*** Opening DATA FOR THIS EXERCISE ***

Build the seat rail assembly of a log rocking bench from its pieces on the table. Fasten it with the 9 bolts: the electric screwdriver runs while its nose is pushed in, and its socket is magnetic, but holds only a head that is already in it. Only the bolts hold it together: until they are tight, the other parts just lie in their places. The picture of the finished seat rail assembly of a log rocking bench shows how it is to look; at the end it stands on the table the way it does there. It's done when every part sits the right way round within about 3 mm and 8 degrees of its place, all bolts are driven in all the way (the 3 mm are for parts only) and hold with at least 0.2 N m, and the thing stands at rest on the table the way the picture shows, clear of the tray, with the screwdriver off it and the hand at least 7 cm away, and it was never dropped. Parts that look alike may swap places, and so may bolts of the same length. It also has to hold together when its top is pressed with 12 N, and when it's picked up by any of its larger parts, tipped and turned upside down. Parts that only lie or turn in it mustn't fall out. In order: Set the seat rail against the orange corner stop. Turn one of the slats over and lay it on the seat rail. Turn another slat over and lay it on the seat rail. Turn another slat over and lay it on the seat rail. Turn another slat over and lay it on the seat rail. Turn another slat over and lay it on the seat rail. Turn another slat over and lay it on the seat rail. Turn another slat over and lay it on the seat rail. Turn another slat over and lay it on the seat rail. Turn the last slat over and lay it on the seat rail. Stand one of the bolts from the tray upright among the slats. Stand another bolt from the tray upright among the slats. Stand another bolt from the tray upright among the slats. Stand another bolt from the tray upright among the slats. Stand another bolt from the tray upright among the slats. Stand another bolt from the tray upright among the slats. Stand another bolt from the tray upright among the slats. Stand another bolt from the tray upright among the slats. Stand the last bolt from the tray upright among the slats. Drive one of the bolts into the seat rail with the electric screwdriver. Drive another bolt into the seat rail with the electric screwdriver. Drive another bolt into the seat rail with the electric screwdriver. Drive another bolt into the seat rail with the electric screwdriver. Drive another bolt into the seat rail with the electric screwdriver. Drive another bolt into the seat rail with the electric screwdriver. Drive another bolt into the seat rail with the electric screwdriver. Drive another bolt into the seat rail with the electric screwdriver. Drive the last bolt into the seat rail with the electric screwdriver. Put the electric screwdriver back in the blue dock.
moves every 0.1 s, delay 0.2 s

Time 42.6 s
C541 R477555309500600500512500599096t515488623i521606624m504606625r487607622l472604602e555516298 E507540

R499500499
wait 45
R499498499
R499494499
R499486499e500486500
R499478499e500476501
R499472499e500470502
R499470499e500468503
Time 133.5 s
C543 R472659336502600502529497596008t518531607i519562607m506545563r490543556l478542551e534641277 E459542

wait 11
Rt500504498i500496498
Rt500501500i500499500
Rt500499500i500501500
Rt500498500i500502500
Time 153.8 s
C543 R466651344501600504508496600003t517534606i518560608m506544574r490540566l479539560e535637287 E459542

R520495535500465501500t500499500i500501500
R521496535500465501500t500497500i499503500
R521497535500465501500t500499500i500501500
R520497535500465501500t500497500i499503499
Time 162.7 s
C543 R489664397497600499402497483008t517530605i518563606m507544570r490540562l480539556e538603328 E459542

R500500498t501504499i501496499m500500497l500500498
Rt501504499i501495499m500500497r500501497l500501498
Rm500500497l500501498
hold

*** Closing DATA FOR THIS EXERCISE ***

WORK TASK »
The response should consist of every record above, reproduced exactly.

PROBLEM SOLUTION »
Build the seat rail assembly of a log rocking bench from its pieces on the table. Fasten it with the 9 bolts: the electric screwdriver runs while its nose is pushed in, and its socket is magnetic, but holds only a head that is already in it. Only the bolts hold it together: until they are tight, the other parts just lie in their places. The picture of the finished seat rail assembly of a log rocking bench shows how it is to look; at the end it stands on the table the way it does there. It's done when every part sits the right way round within about 3 mm and 8 degrees of its place, all bolts are driven in all the way (the 3 mm are for parts only) and hold with at least 0.2 N m, and the thing stands at rest on the table the way the picture shows, clear of the tray, with the screwdriver off it and the hand at least 7 cm away, and it was never dropped. Parts that look alike may swap places, and so may bolts of the same length. It also has to hold together when its top is pressed with 12 N, and when it's picked up by any of its larger parts, tipped and turned upside down. Parts that only lie or turn in it mustn't fall out. In order: Set the seat rail against the orange corner stop. Turn one of the slats over and lay it on the seat rail. Turn another slat over and lay it on the seat rail. Turn another slat over and lay it on the seat rail. Turn another slat over and lay it on the seat rail. Turn another slat over and lay it on the seat rail. Turn another slat over and lay it on the seat rail. Turn another slat over and lay it on the seat rail. Turn another slat over and lay it on the seat rail. Turn the last slat over and lay it on the seat rail. Stand one of the bolts from the tray upright among the slats. Stand another bolt from the tray upright among the slats. Stand another bolt from the tray upright among the slats. Stand another bolt from the tray upright among the slats. Stand another bolt from the tray upright among the slats. Stand another bolt from the tray upright among the slats. Stand another bolt from the tray upright among the slats. Stand another bolt from the tray upright among the slats. Stand the last bolt from the tray upright among the slats. Drive one of the bolts into the seat rail with the electric screwdriver. Drive another bolt into the seat rail with the electric screwdriver. Drive another bolt into the seat rail with the electric screwdriver. Drive another bolt into the seat rail with the electric screwdriver. Drive another bolt into the seat rail with the electric screwdriver. Drive another bolt into the seat rail with the electric screwdriver. Drive another bolt into the seat rail with the electric screwdriver. Drive another bolt into the seat rail with the electric screwdriver. Drive the last bolt into the seat rail with the electric screwdriver. Put the electric screwdriver back in the blue dock.
moves every 0.1 s, delay 0.2 s

Time 42.6 s
C541 R477555309500600500512500599096t515488623i521606624m504606625r487607622l472604602e555516298 E507540

R499500499
wait 45
R499498499
R499494499
R499486499e500486500
R499478499e500476501
R499472499e500470502
R499470499e500468503
Time 133.5 s
C543 R472659336502600502529497596008t518531607i519562607m506545563r490543556l478542551e534641277 E459542

wait 11
Rt500504498i500496498
Rt500501500i500499500
Rt500499500i500501500
Rt500498500i500502500
Time 153.8 s
C543 R466651344501600504508496600003t517534606i518560608m506544574r490540566l479539560e535637287 E459542

R520495535500465501500t500499500i500501500
R521496535500465501500t500497500i499503500
R521497535500465501500t500499500i500501500
R520497535500465501500t500497500i499503499
Time 162.7 s
C543 R489664397497600499402497483008t517530605i518563606m507544570r490540562l480539556e538603328 E459542

R500500498t501504499i501496499m500500497l500500498
Rt501504499i501495499m500500497r500501497l500501498
Rm500500497l500501498
hold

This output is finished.